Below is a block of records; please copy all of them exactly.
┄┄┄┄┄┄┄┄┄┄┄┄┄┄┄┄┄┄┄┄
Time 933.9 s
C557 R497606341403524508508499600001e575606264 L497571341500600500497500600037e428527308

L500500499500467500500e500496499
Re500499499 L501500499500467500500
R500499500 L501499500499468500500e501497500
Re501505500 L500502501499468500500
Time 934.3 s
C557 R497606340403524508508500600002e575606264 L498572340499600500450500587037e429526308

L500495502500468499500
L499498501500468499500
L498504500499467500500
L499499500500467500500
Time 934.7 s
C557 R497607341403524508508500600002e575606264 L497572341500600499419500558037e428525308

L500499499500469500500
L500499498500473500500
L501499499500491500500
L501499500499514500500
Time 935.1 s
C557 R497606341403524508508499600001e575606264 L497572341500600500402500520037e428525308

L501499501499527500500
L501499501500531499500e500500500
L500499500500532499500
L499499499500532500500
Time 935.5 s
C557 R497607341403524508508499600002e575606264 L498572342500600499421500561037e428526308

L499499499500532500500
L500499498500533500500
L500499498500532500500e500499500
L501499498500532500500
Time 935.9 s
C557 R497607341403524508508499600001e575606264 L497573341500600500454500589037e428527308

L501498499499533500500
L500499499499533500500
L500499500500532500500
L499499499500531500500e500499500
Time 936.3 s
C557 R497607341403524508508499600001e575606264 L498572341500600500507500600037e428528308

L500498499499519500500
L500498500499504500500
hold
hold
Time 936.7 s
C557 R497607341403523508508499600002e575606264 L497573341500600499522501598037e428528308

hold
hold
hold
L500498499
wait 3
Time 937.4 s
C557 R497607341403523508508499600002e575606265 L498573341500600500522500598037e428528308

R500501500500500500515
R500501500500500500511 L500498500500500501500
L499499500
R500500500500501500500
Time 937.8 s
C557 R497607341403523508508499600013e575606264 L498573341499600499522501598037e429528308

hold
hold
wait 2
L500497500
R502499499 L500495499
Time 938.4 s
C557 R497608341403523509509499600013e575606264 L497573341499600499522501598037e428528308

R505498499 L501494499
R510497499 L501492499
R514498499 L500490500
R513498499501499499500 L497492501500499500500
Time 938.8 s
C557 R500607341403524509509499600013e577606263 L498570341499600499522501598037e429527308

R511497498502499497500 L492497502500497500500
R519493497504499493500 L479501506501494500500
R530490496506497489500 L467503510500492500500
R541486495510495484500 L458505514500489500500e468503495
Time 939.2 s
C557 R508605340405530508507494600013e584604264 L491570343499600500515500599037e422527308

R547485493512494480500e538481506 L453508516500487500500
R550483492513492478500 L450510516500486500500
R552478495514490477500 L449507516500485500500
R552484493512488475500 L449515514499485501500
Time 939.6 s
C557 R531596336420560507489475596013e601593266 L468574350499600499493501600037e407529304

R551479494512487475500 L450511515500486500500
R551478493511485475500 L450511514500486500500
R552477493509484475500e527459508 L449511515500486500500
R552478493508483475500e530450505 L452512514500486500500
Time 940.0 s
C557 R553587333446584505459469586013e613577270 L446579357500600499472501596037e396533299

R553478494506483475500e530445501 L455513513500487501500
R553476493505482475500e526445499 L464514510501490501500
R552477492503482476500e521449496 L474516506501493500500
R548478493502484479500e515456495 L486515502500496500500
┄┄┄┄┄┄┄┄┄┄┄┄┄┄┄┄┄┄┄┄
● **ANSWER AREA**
Time 933.9 s
C557 R497606341403524508508499600001e575606264 L497571341500600500497500600037e428527308

L500500499500467500500e500496499
Re500499499 L501500499500467500500
R500499500 L501499500499468500500e501497500
Re501505500 L500502501499468500500
Time 934.3 s
C557 R497606340403524508508500600002e575606264 L498572340499600500450500587037e429526308

L500495502500468499500
L499498501500468499500
L498504500499467500500
L499499500500467500500
Time 934.7 s
C557 R497607341403524508508500600002e575606264 L497572341500600499419500558037e428525308

L500499499500469500500
L500499498500473500500
L501499499500491500500
L501499500499514500500
Time 935.1 s
C557 R497606341403524508508499600001e575606264 L497572341500600500402500520037e428525308

L501499501499527500500
L501499501500531499500e500500500
L500499500500532499500
L499499499500532500500
Time 935.5 s
C557 R497607341403524508508499600002e575606264 L498572342500600499421500561037e428526308

L499499499500532500500
L500499498500533500500
L500499498500532500500e500499500
L501499498500532500500
Time 935.9 s
C557 R497607341403524508508499600001e575606264 L497573341500600500454500589037e428527308

L501498499499533500500
L500499499499533500500
L500499500500532500500
L499499499500531500500e500499500
Time 936.3 s
C557 R497607341403524508508499600001e575606264 L498572341500600500507500600037e428528308

L500498499499519500500
L500498500499504500500
hold
hold
Time 936.7 s
C557 R497607341403523508508499600002e575606264 L497573341500600499522501598037e428528308

hold
hold
hold
L500498499
wait 3
Time 937.4 s
C557 R497607341403523508508499600002e575606265 L498573341500600500522500598037e428528308

R500501500500500500515
R500501500500500500511 L500498500500500501500
L499499500
R500500500500501500500
Time 937.8 s
C557 R497607341403523508508499600013e575606264 L498573341499600499522501598037e429528308

hold
hold
wait 2
L500497500
R502499499 L500495499
Time 938.4 s
C557 R497608341403523509509499600013e575606264 L497573341499600499522501598037e428528308

R505498499 L501494499
R510497499 L501492499
R514498499 L500490500
R513498499501499499500 L497492501500499500500
Time 938.8 s
C557 R500607341403524509509499600013e577606263 L498570341499600499522501598037e429527308

R511497498502499497500 L492497502500497500500
R519493497504499493500 L479501506501494500500
R530490496506497489500 L467503510500492500500
R541486495510495484500 L458505514500489500500e468503495
Time 939.2 s
C557 R508605340405530508507494600013e584604264 L491570343499600500515500599037e422527308

R547485493512494480500e538481506 L453508516500487500500
R550483492513492478500 L450510516500486500500
R552478495514490477500 L449507516500485500500
R552484493512488475500 L449515514499485501500
Time 939.6 s
C557 R531596336420560507489475596013e601593266 L468574350499600499493501600037e407529304

R551479494512487475500 L450511515500486500500
R551478493511485475500 L450511514500486500500
R552477493509484475500e527459508 L449511515500486500500
R552478493508483475500e530450505 L452512514500486500500
Time 940.0 s
C557 R553587333446584505459469586013e613577270 L446579357500600499472501596037e396533299

R553478494506483475500e530445501 L455513513500487501500
R553476493505482475500e526445499 L464514510501490501500
R552477492503482476500e521449496 L474516506501493500500
R548478493502484479500e515456495 L486515502500496500500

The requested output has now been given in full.